Friday, December 19, 2025

Play, Mod, and Use the Rules You Like

Whatever you play: D&D 2014, D&D 2024, Level Up Advanced 5E, or Tales of the Valiant, just enjoy the game. It is long overdue to call for peace and understanding between the 5E communities and just enjoy the game. Any version of 5E is the same game, just slightly different flavors. At this point, if you play 5E, it is just the choice of which Raisin Bran cereal you like. They are all raisin bran, so who really cares?

I play Tales of the Valiant for a few reasons. One, I am starting to see the "platform lock-in" of Wizards and D&D's current direction as being too close to Microsoft and its intrusiveness, and the game's surrender to AI tools and systems. I don't want that future, so I vote with my wallet and the blog I write.

I like to own my PDFs.

I choose to support a company with an open license and publishing model.

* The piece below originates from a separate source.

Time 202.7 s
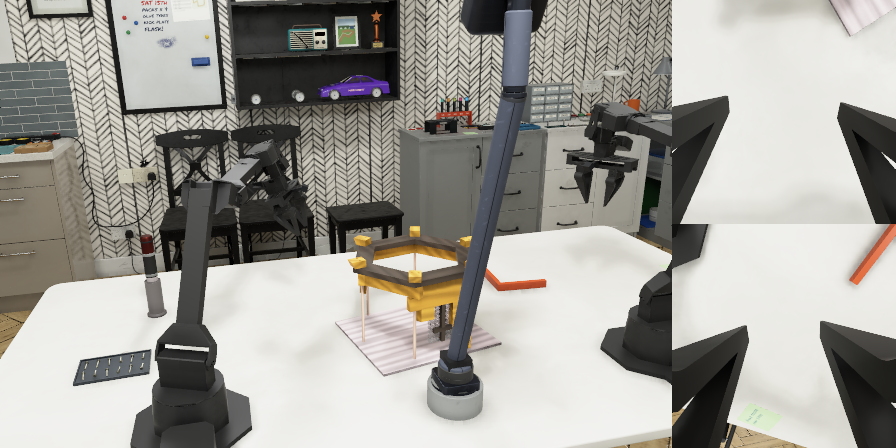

Midgard, Deep Magic, the Kobold Press monster books, the adventures, and all the great stuff Kobold Press publishes are strong supports, and I enjoy them all. So it is not just political, I found a vendor that puts out great work, and I support them. They make great stuff, and just focusing on ToV and the KP books is a fantastic experience.

The Black Flag open license supports my right to create for their system and publish wherever I want. I am not limited to a dying D&D Beyond with its overload of AI-slop content. If that marketplace dies, so does most third-party D&D 2024 support (outside of the Creative Commons).

Kobold Press respects old-school players and doesn't censor the monster list out of overblown political correctness. Orcs are in tales of the Valiant, Level Up A5E, Shadowdark, and every previous edition of D&D, and we are all fine. Nobody's been hurt. People know the difference. Please stop trying to protect us. We are adults and can distinguish between fantasy and reality.

I put in a few positive reasons because it is crucial to explain why you like a version of the game, not just be negative about one side. If Tales of the Valiant did not exist, I would be playing Level Up. If that didn't exist, I would still be with 2014 D&D. I have written off 2024 D&D, but if you like it, great. It is not all that much different than what I am playing. A person with a New York accent can still speak to someone with a Texas accent, and that is the difference between us.

We should not be down on our choice of game, the flavor we like to play, or even 5E itself. If you trash 5E as a "garbage system" and are only talking about D&D, then you are doing a disservice to everyone who plays a 5E clone or variant.

That said, I do have some huge problems with 5E and its lethality and too-easy healing. I have made this well known, and it riles some. Someone could get repeatedly stabbed by a sword and sleep it all off, and be fine the next day. That doesn't happen in real life. But this isn't real life! I know. This is the "but this is fantasy" argument that assumes fantasy is a single thing rather than many things in many flavors.

This is a preference for higher stakes and healing that is not so easy. I should not have to abandon 5E if this is how I feel. I can houserule the game or use a 3rd-party hardcore mode book. I can mod and tune my game. This is just like Skyrim, and I can make changes and get this game playing exactly how I like it.

What is the difference between an OSR game and a modded 5E with OSR features? Let's put them on equal lethality and limit healing. 5E would have slightly more in-depth characters, while the OSR would have a better hit point scale. Once I tweak 5E to play in hardcore mode, there isn't much difference between what I can build and what I can play in any OSR game.

Modded 5E: Character builds, advantage and disadvantage, and luck.

OSR: Flat hit point scale, easier characters, and classic gameplay.

Am I saying "you don't need OSR games?" Not really. If you like how they play and the simplicity of a straightforward OSR game, dive right in. Nothing beats the beer-and-pretzels, 3d6 down-the-line, simple BX and 1E gameplay. This is classic fantasy gaming at its best.

If you like the "5E system" and the "advanced character builds," then try modding the game with one of the hardcore play options and see if you like it. 5E does the modern-style MMO character builds very well, and if that is how you want your deeper characters, be happy, play the game you like, and mod the game for an OSR challenge level.

If you don't like Wizards, don't play D&D. Play Level Up Advanced 5E or Tales of the Valiant. If you haven't, give them a try. You will have a great 5E experience with zero drama and great support. Level Up has great character builds and pillars of play, but it heavily modifies the base game.

Tales of the Valiant has near-perfect 2014 D&D compatibility, so if you have lots of legacy books, this may work better for you.

But don't walk away from 5E because you are angry at Wizards. You have options. You can stay positive and still play the games you own. If others still like and play D&D, they are playing the same game as you. You just choose a different set of books to play with.

Play the games you love. Modify them and make them your own. Embrace positivity and community. Also, don't let negativity make you feel "that you wasted good money on a trash game." Internet comments can put you in that mindset. Change to A5E or ToV, and keep the game going. Remain positive. Have adventures. Play your game for fun.

But overall, it is time to reduce the negativity in the hobby, among those outside it in the OSR, and among those playing whatever version of 5E they like, and just play together.